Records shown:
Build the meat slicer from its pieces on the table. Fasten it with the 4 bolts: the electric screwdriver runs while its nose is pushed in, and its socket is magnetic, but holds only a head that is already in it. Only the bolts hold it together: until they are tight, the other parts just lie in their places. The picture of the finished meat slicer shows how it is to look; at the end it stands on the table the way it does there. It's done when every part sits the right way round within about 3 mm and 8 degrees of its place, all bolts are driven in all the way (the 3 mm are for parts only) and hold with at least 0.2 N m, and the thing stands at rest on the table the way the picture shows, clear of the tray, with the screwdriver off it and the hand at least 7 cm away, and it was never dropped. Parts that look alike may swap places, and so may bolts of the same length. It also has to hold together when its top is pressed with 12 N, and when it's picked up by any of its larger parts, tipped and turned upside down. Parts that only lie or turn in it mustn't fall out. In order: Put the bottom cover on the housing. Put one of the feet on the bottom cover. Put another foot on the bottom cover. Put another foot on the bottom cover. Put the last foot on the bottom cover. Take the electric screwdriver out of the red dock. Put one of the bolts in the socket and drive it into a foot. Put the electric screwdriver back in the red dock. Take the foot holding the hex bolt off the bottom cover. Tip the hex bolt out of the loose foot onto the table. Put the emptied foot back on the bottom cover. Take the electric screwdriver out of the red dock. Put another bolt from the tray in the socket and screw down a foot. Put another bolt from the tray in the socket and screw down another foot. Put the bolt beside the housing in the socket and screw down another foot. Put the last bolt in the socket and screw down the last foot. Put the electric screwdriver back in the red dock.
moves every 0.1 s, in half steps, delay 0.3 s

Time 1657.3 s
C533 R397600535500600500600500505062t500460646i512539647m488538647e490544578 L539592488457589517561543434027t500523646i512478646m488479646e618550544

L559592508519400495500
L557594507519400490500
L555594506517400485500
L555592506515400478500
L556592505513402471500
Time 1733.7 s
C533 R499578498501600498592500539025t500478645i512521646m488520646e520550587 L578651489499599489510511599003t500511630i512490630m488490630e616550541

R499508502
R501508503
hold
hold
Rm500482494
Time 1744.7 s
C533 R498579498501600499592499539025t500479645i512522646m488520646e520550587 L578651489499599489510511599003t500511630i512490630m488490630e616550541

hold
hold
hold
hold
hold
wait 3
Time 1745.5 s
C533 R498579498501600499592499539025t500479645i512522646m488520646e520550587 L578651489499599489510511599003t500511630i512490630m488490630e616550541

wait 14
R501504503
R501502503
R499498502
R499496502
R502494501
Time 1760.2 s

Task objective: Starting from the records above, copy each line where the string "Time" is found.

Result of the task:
Time 1657.3 s
Time 1733.7 s
Time 1744.7 s
Time 1745.5 s
Time 1760.2 s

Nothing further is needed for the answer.